La stagione tra l'altro è iniziata come peggio non si poteva, con la prematura e scioccante scomparsa, a metà ottobre, di Jason Collier, centro degli Hawks, a soli vent'otto ani per un infarto. Collier non era un giocatore fondamentale per Atlanta, ma la notizia ha sicuramente e ulteriormente turbato i compagni e l'ambiente degli Hawks.

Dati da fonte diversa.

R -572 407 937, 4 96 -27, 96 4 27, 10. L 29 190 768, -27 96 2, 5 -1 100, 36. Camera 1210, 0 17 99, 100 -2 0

I problemi di Atlanta sono di vario tipo e partono addirittura dalla società , con la diatriba estiva sfociata dall'acquisizione di Joe Johnson, nella quale uno dei proprietari (Steve Belkin) facente parte della cordata che aveva acquisito gli Hawks si è rifiutato di accettare il sign and trade per Johnson, andandosene dalla società sbattendo la porta.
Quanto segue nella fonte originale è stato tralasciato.